To find private money lenders in Canada that are more specialized than regular mortgage managers that you would find at most major Canadian banks (such as the Royal Bank of Canada (RBC) or Bank of Montreal (BMO) you will need a mortgage broker. Private money lenders in Canada have a much more flexible set of criteria than the major Canadian banks when accepting a home loan. They can loan as much as they want since it is their money. Most private money lenders in Canada go up to a maximum home equity values of 85%. I certain cases some Canadian money lenders have been known to go up to a 95% loan to value ratio. Throughout the rest of Canada the ratios can change depending on the local real estate market.

Private money lenders in Canada will also look at your income for the past few years; they are trying to determine if you have enough income to service the loan.They will want to know if you have any undeclared income such as rental income from a basement apartment or a part time job.
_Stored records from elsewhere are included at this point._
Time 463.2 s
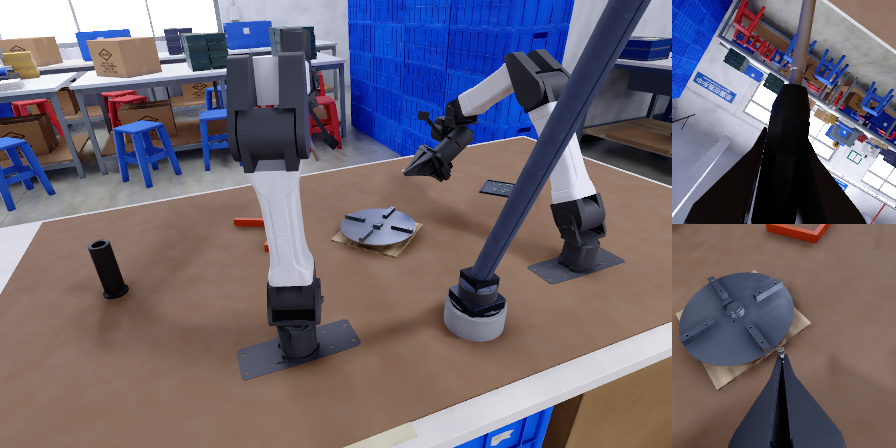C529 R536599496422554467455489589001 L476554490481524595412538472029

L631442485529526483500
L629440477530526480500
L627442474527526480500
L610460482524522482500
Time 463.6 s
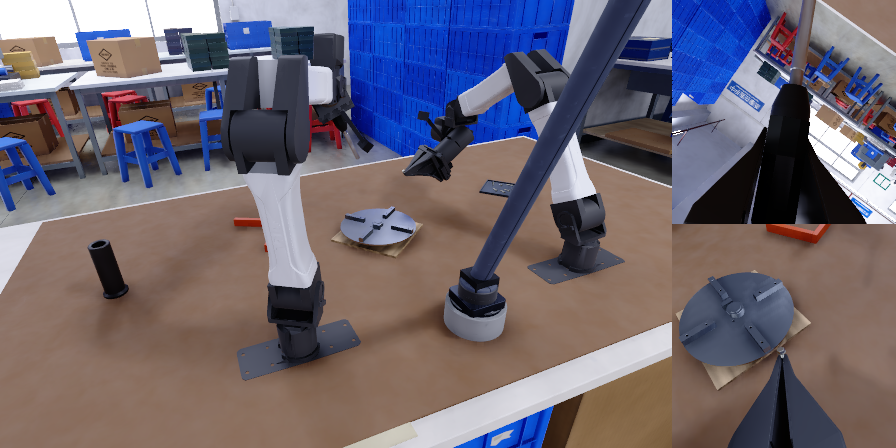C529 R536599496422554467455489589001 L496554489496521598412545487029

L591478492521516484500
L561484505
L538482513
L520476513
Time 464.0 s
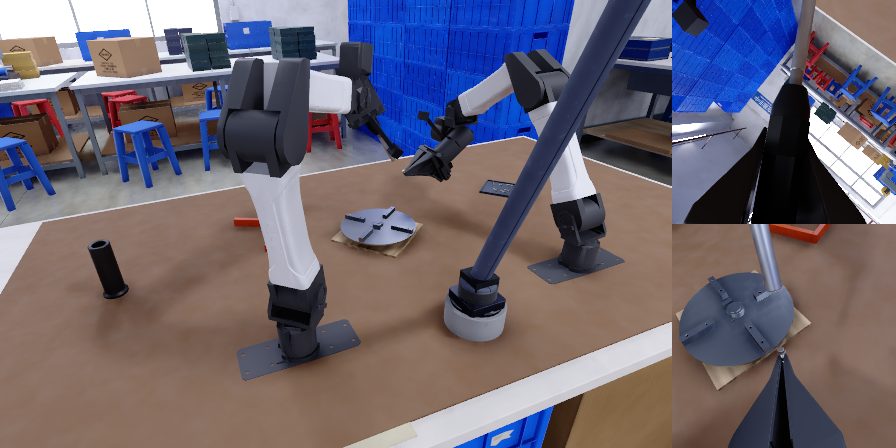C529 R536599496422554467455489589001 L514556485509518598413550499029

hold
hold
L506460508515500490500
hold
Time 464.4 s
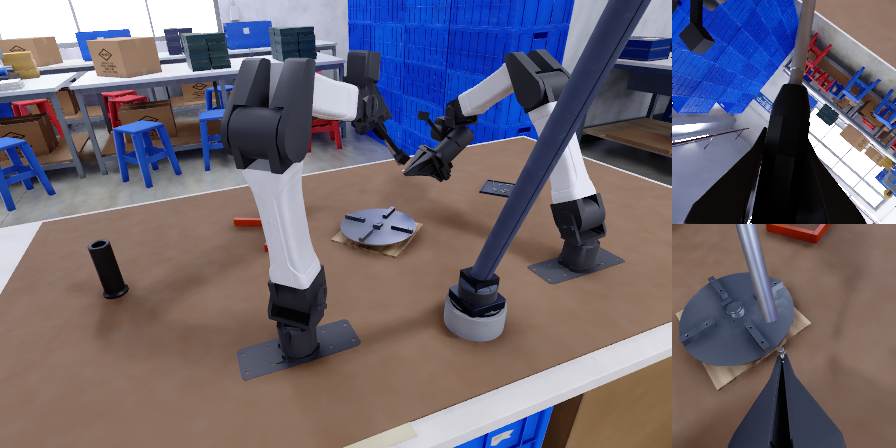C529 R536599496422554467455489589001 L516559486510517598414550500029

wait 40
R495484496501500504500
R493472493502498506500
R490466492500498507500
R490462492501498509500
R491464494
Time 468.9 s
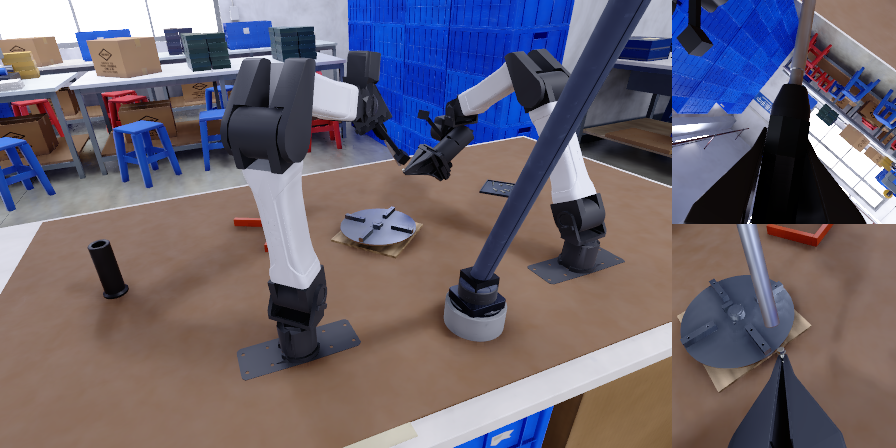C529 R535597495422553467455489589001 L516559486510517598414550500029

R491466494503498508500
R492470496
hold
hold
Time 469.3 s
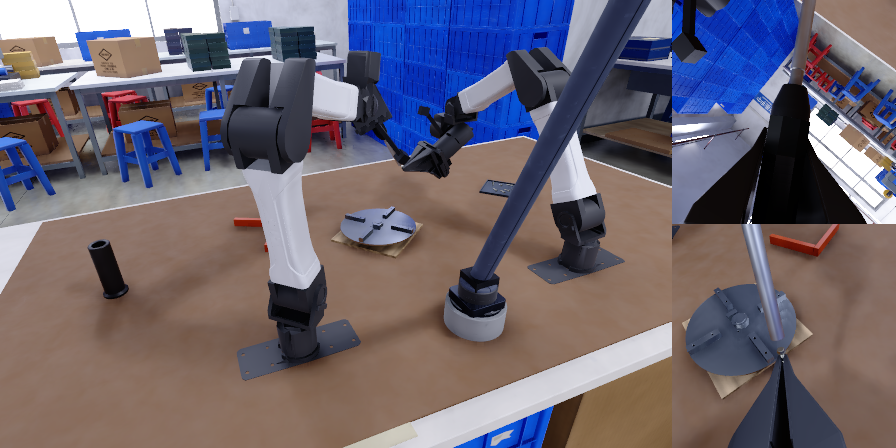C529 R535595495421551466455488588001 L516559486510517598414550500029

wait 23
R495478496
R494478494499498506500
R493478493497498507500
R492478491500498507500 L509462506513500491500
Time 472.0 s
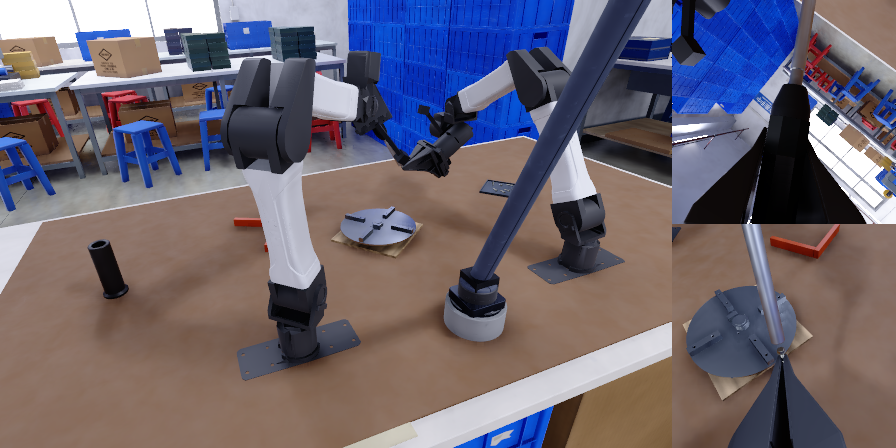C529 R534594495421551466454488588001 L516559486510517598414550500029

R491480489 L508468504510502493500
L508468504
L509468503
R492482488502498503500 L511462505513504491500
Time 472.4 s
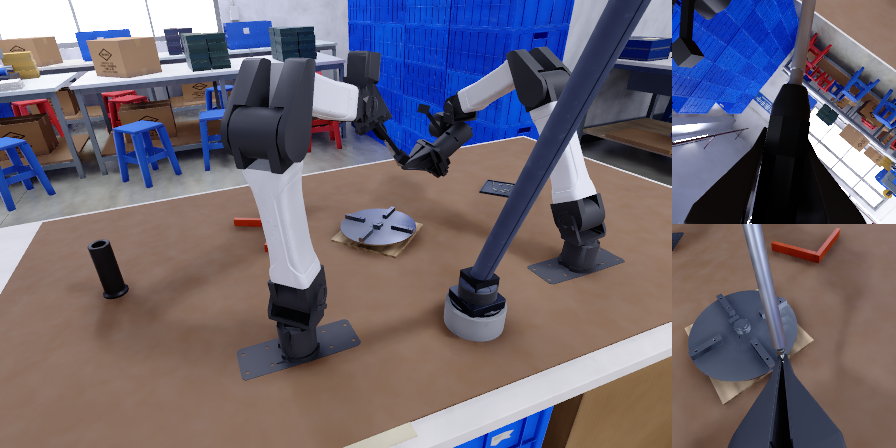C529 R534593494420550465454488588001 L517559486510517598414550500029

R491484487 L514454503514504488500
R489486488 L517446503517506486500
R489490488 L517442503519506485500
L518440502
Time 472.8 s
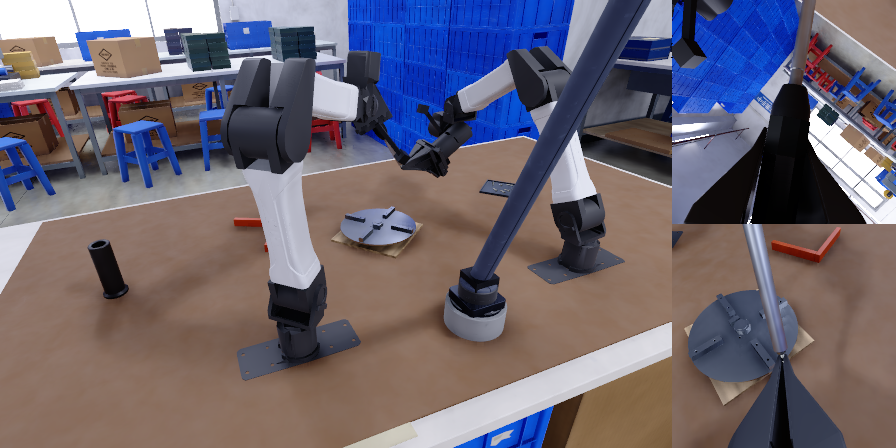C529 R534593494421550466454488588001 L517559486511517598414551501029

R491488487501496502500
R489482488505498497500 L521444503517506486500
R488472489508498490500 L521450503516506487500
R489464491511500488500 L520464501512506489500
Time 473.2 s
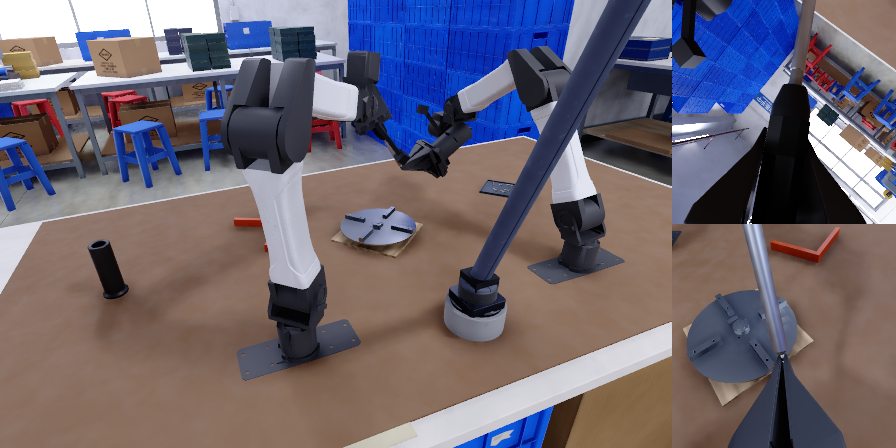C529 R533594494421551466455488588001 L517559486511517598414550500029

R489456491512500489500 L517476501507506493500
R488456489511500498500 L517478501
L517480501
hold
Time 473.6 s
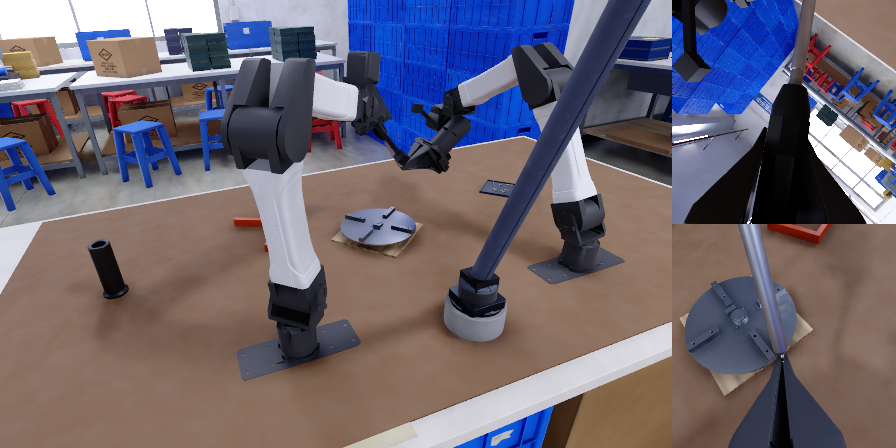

You will be required to provide information regarding any present mortgages, lawyer or any other persons involved in the transaction.

With the information that you have provided, private money lenders for bad credit in conjunction with the mortgage broker will consider the various options that are available. One option could be a debt relief program. Your credit card lenders are asked to take a reduced payment of the principal owing in exchange for immediate payment.

In many cases private money lenders in Canada will only lend within a certain area such as the province of Ontario. Our mortgage brokers have lenders that will provide the mortgage money in every province across Canada.

Canadian Bank Criteria

The large Canadian banks have their own set of criteria and lending practices. In most cities and towns the banks do not want to exceed a loan to value ratio (LTV) of 75%. Therefore if you home is worth $400,000.00 the maximum you could get is $300,000.00. For rural farmland in Alberta the LTV would be around 50%. Banks also want the borrower to have a job that has a steady and predictable income. They look at your total debt service ratio (TDS). If the number exceeds 45%, they will probably not give you the money. To determine your TDS add up all you monthly expenses and then divide that number by your total monthly income. For example, $2,000.00 monthly expenses divided by $10,000.00 monthly income gives a TDS of 20%, which most banks love to see.

Canadian banks can give higher ratio loans, but choose to take a very conservative ratio to reduce their financial risk. Canadian money lenders will take a realistic view of your ability to repay the mortgage money. There is another very important reason why they do not like to take higher risk home loans. When a default happens the bank will be forced to throw people out of their home and then try and sell the house. Throwing people out of their homes through a “power of sale” or a “foreclosure” can bring negative publicity and the big Canadian banks are very sensitive to any negative publicity.

It does not matter whether your house is in Ontario or Alberta, banks do not lend to anyone who may default on their home mortgage. Just like that they have reduced their bad publicity, but a bank with good public relations who will not give you a loan does you no good. Your alternative is to find private money lenders in Canada who can provide the funds that you require for a mortgage, even if you have a low credit score our private money lenders in Canada can help you.